Estaba hecha para ser libre, para sentir el viento, escuchar música, estar siempre en movimiento. No hay mejor sensación que ir hacia algún lado, tener un destino, una meta, un objetivo. Moverse en equilibrio, en paz, disfrutar el camino sin importar el fin.
Para eso fue hecha, para eso nació, siempre fue fiel a su esencia, aunque un día perdió el rumbo. Dudó de su independencia, de su autonomía, de su autosuficiencia. Se preguntó si realmente era feliz así. Se preguntó si no dar explicaciones a nadie era libertad o soledad. Nunca antes se lo había preguntado.
Presa de sus temores abandonó sus paseos, olvidó el viento, el sol, el pedalear lo más rápido que se pudiera, sentir la lluvia chocar contra su cara, ver paisajes hermosos hasta no dar más, hasta estar agotada, hasta sentir dolor, el dolor más satisfactorio de todos.
Sin querer un día se encadenó, o más bien se dejó encadenar. Se olvidó de sí misma y su esencia. Se sintió segura en la quietud sin entender su falta de felicidad. Permaneció quieta hasta que las cadenas se cortaron, no se sentía preparada, ya no sabía quién era ni qué disfrutaba.

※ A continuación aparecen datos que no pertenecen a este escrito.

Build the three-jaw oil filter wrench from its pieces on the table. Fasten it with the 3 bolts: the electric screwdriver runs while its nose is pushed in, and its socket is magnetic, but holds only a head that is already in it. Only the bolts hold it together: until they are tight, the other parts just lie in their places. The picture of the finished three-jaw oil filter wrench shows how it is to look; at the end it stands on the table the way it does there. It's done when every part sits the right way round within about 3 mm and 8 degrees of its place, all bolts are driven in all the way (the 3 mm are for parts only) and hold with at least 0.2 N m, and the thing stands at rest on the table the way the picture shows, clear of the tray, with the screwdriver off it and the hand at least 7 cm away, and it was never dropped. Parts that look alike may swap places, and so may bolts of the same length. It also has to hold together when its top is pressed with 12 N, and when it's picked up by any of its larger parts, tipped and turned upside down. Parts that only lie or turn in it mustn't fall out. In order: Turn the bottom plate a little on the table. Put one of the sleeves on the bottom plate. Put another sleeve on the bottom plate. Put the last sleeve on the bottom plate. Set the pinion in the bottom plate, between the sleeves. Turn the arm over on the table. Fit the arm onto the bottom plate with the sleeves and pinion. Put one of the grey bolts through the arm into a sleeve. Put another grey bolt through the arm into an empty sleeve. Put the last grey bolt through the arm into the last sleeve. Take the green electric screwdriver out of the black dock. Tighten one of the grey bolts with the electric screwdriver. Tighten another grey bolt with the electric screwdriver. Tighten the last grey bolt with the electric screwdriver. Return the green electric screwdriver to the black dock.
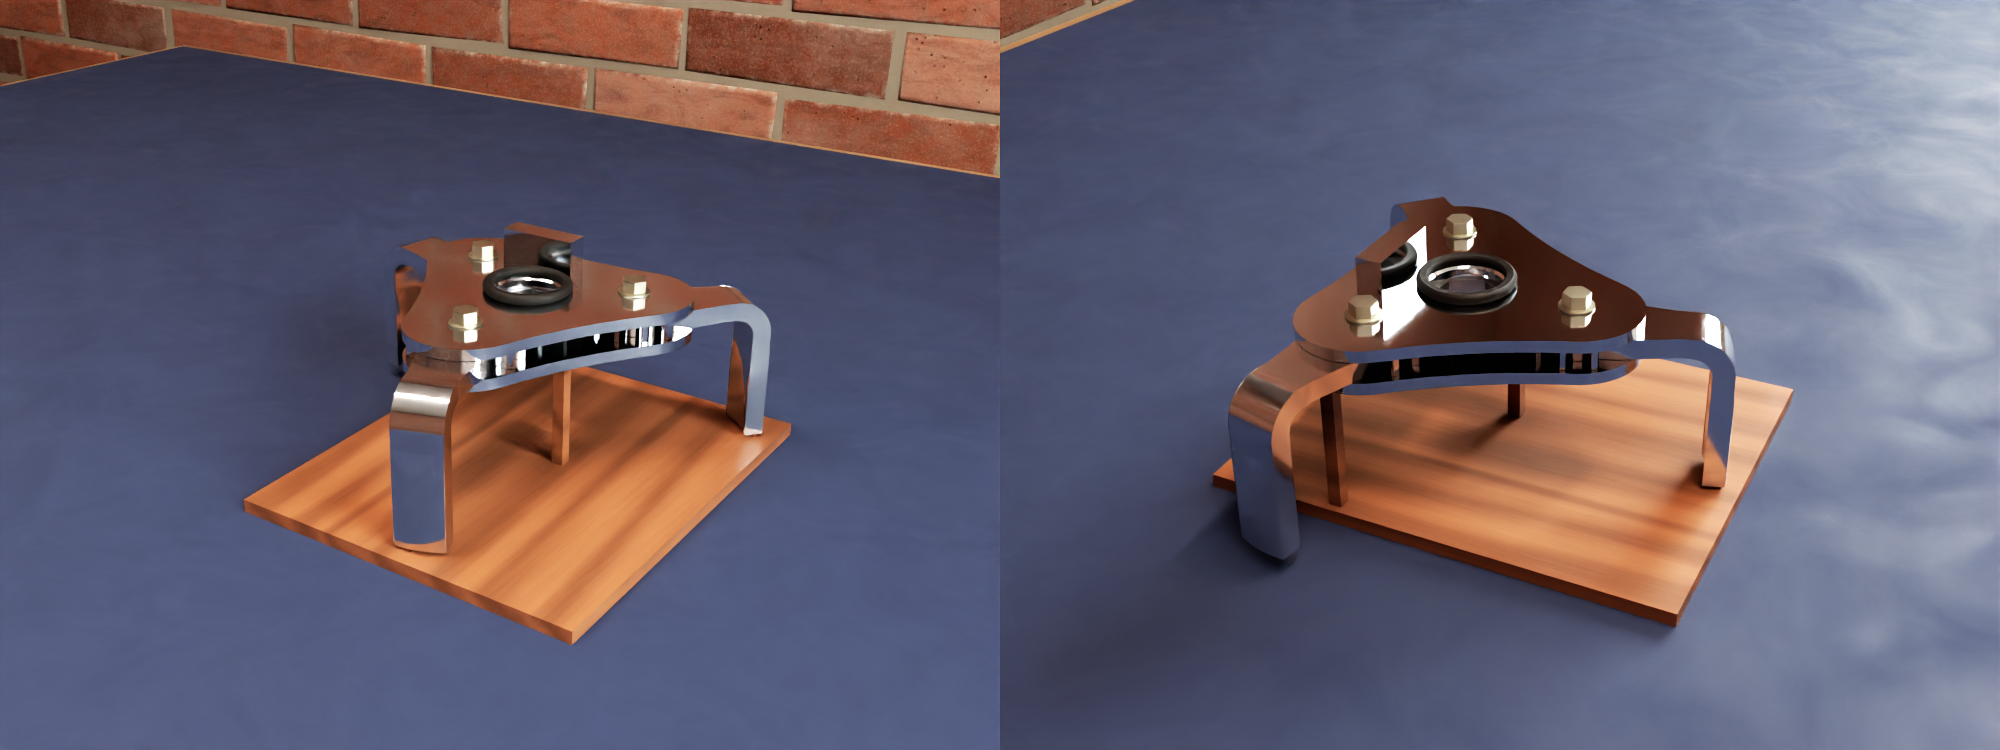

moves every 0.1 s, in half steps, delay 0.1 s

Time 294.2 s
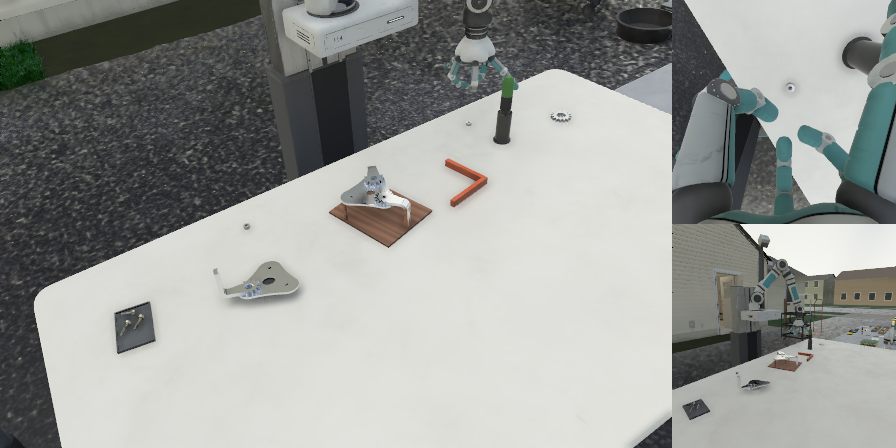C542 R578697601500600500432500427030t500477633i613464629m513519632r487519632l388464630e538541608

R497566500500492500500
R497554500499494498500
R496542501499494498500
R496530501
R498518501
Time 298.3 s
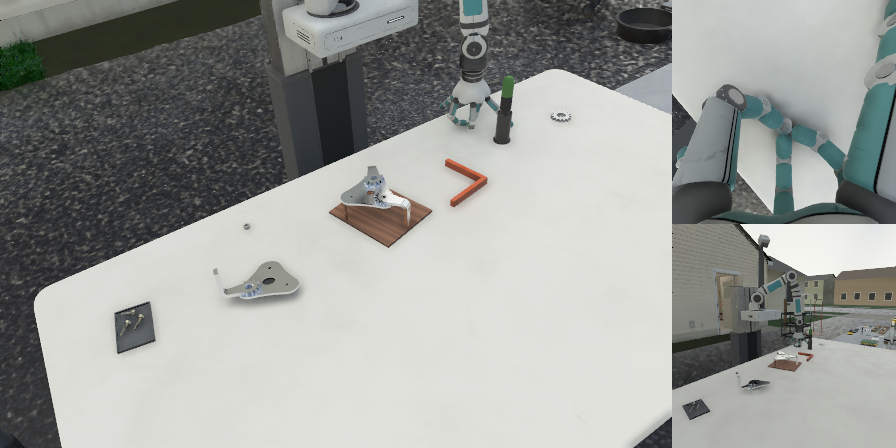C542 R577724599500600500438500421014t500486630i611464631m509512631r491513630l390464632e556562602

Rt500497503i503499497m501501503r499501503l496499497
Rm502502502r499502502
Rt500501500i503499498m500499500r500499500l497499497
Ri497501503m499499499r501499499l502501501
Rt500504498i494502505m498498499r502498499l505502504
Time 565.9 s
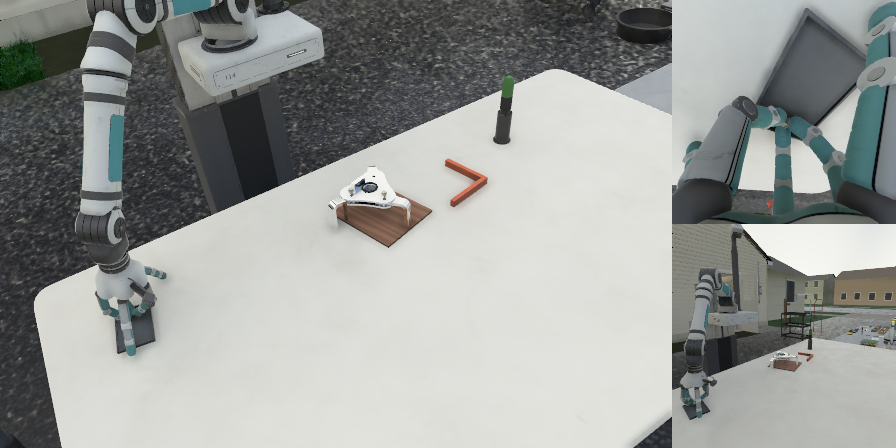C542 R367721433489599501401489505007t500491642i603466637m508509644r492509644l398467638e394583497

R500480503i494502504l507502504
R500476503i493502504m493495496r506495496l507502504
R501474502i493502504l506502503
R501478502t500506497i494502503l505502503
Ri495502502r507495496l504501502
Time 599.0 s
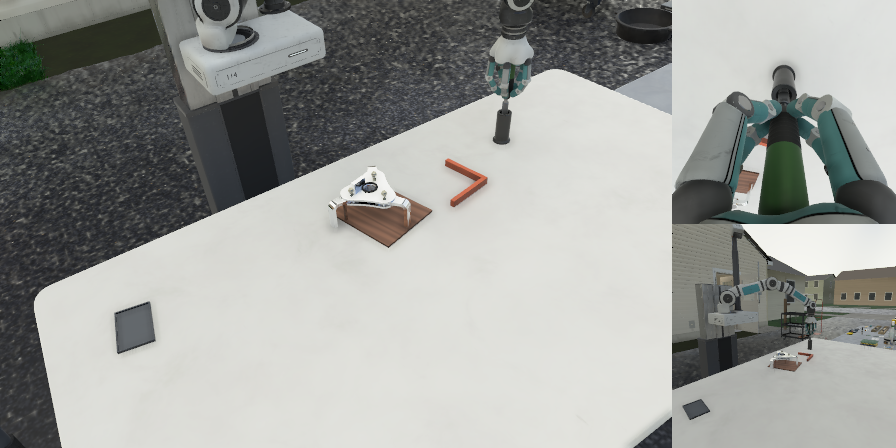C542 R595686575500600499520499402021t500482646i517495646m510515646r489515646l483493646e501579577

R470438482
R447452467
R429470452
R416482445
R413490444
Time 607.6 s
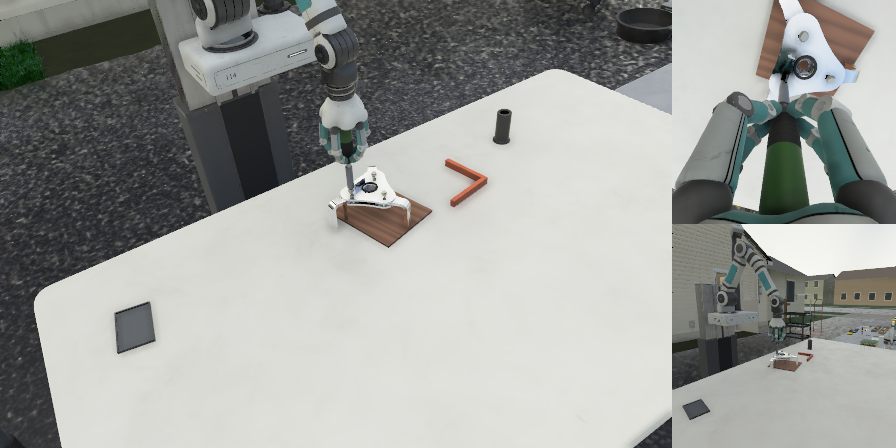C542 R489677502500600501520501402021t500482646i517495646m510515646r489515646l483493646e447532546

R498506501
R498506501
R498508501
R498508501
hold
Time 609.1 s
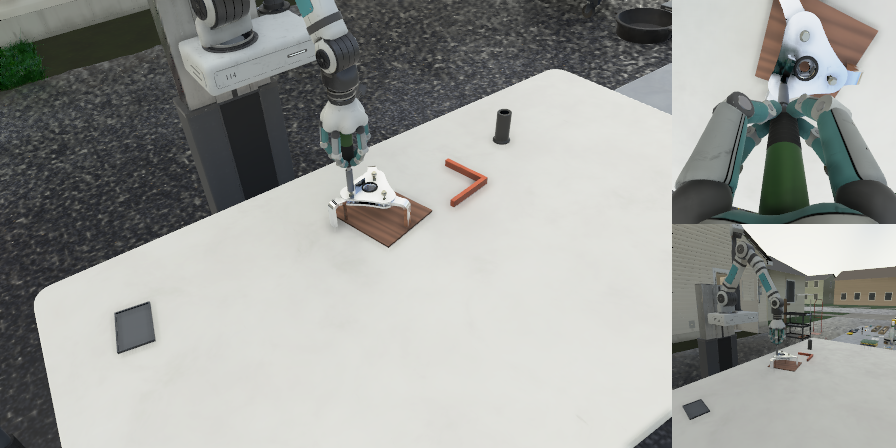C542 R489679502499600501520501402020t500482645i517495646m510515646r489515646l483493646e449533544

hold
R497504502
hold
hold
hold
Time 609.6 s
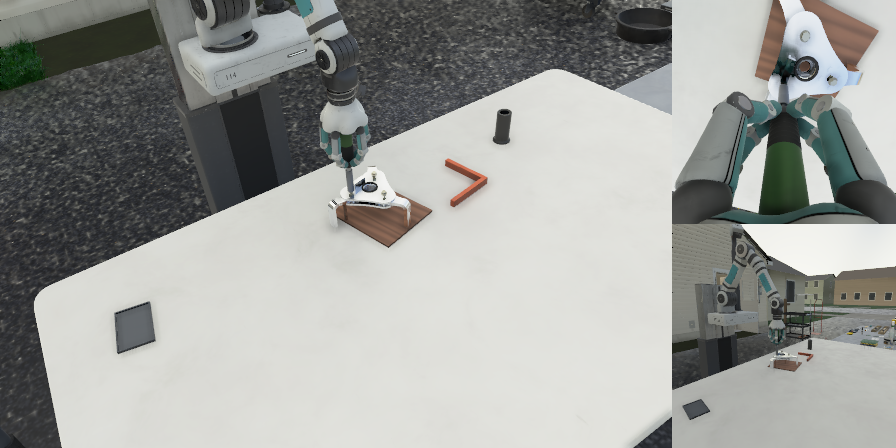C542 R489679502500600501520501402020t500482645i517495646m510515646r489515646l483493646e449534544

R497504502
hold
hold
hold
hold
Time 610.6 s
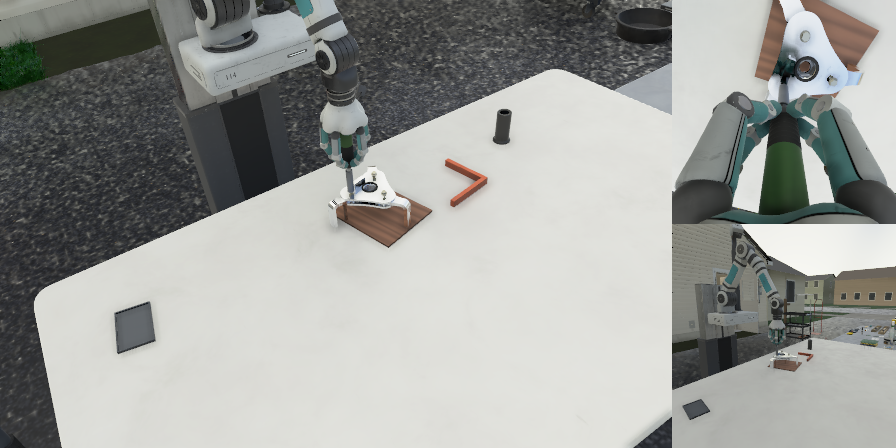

Se había acostumbrado a la quietud mal entendida como seguridad, porque no hay nada menos seguro que la quietud.
Se vio obligada a comenzar a pedalear de a poco, retomando el movimiento retomó el equilibrio. Luego vino la paz, seguida de la felicidad y nuevamente la libertad se asomó en su vida.
Poco a poco comenzó a recordar que era una bicicleta hecha para grandes viajes, para pedaleos interminables por lugares increíbles. Algunos intentaron acompañarla más no alcanzarla, ella no estaba hecha para pedalear acompañada, no hay mayor estorbo que una conversación mientras intentas sentir en soledad. No hay mayor estorbo que compartir el camino con otra bici, con una lenta, con una miedosa, con una parlanchina o con una cualquiera.
Porque la magia es esa, disfrutarse uno mismo, soltar, ser libre, no pensar en nada ni en nadie. Pedalear sin parar, por siempre.